In what ways will computer and videogames change in the next 10 years? It is a question that tech-obsessed gamers often ask each other (often after a few pints on a Friday night), when we consider just how far we have come since the early days of the Spectrum and the C64 in the 1980s.
The last ten years have been gaming's golden decade. The next-gen consoles fulfilled their early promises. And then some. And we were treated to some truly classic gaming moments, as we recently documented in TechRadar's top 12 games of the noughties.
But the games industry is nothing if not forward-looking. It doesn't tend to do nostalgia. And with a flurry of new gaming technologies on the near-future horizon we want to know what the industry experts – the developers, the publishers, the hardware makers - think that gaming in 2020 is going to be like.
As such, we asked them to extrapolate from current developments across a range of emerging gaming tech including motion and voice control; MMOs and online gaming; 3D and new display technologies; cloud gaming and more. We wanted both wild speculation and measured opinion. And we got it.
2020: the generational tipping point
Rob Cooper, Managing Director of Ubisoft, thinks that we will have reached that all-important 'generational tipping point' by 2020, when "it's likely more people will have played games than have not," which in turn, "means that it will become much more part of the establishment like TV and film.

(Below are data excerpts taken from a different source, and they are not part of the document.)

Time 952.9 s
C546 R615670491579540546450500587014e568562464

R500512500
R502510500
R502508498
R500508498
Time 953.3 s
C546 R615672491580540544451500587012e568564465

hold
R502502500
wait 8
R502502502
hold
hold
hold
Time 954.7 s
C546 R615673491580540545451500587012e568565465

"This broadens the potential audience and makes it more culturally acceptable to be 'a gamer', particularly by key thought leaders in the mainstream media," the Ubisoft MD adds, also noting that games are beginning to pervade education and, "in the future, it's likely that kids and adults alike will learn about science, climate change and so on through game simulations to recreate or explain these scenarios."

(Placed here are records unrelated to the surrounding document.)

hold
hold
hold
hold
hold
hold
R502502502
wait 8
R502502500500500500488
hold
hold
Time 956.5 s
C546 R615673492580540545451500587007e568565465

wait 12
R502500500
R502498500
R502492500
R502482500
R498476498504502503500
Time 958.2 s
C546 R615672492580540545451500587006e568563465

On a more whimsical note, by 2020 (as one analyst joked) might Google, PopCap, Linden Labs and Blizzard join forces to produce the ultimate mirrorworld MMOG? "Which goes on to become a nation in itself, whose citizens are paid entirely in virtual currency, and remain a real-world economic force via their pivotal roles as part of the global information cloud, overseen by the Blizzgoocaplabs Corporation?"
Quite.










Your comments (4) Click to add a new comment
unregistered00
January 31st
4. My prediction for the decade in the gaming industry will be even better graphics; more hardware sales to play those games; more mergers; an increase in steam games; more lawsuits against piracy; and a further stagnation of fresh ideas on its already stagnant think-tank.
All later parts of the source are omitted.